Precipitation changes regulate the annual methane uptake in a temperate desert steppe

A - Papers appearing in refereed journals

Yue, P., Zuo, X., Li, K., Li, X., Wang, S. and Misselbrook, T. H. 2021. Precipitation changes regulate the annual methane uptake in a temperate desert steppe. Science of the Total Environment. 804 (15 January 2022), p. 150172.

AuthorsYue, P., Zuo, X., Li, K., Li, X., Wang, S. and Misselbrook, T. H.

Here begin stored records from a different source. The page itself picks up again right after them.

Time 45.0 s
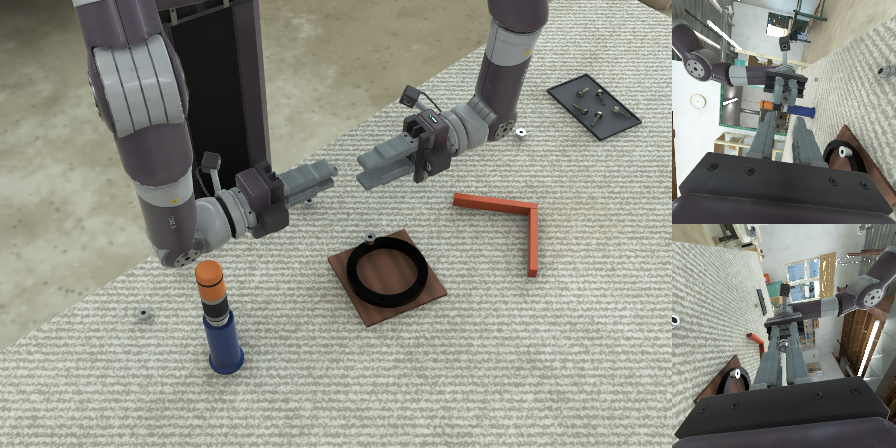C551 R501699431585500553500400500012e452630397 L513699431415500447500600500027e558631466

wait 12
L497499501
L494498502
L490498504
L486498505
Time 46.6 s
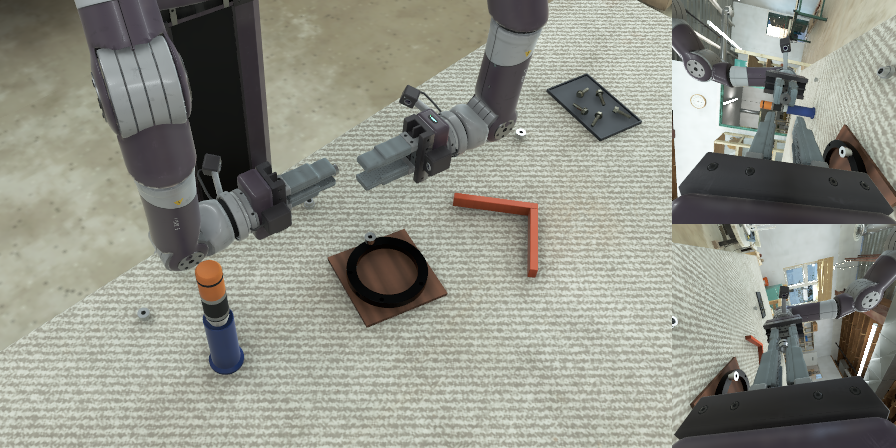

Desert soils are an important sink of atmospheric methane (CH4) and regulate the global CH4 budget. However, it is still unclear how CH4 fluxes respond to precipitation changes in desert-steppe soils. Therefore, a two-year in situ control experiment was conducted to investigate the effect of precipitation changes on CH4 uptake in desert steppe of Inner Mongolia in northwest China and its driving mechanism. The result showed that this desert steppe was an important sink of CH4. with an annual uptake of 2.93 (2.64-322) kg C ha(-1). It was found that CH4 uptake was reduced significantly for decreasing precipitation, especially in spring and summer. In contrast, an increasing trend of CH4 uptake was observed for increasing precipitation, although it was not statistically significant. Further analyses found that CH4 uptake was more sensitive to decreasing precipitation than increasing precipitation. This may be mainly due to the fact that only moderate water-filled pore space (WFPS) induced by precipitation promoted CH4 uptake, while too-high (>32%) or too-low WFPS inhibited its uptake. A structural equation model showed that the copy number of the pmoA functional gene was the most important factor affecting CH4 uptake. In contrast, soil moisture had a very important indirect effect on CH4 uptake, mainly through significantly affected soil porosity, the above-ground plant biomass and NO3--N content, further affected CH4 uptake. Overall. CH4 sinks in desert steppe was still mainly controlled by methane-oxidizing bacteria containing the key functional gene pmoA and WFPS. Therefore, precipitation plays an important role in regulating the intensity of CH4 sinks in desert steppe, while it is worth noting that too-little precipitation will significantly weaken CH4 sinks.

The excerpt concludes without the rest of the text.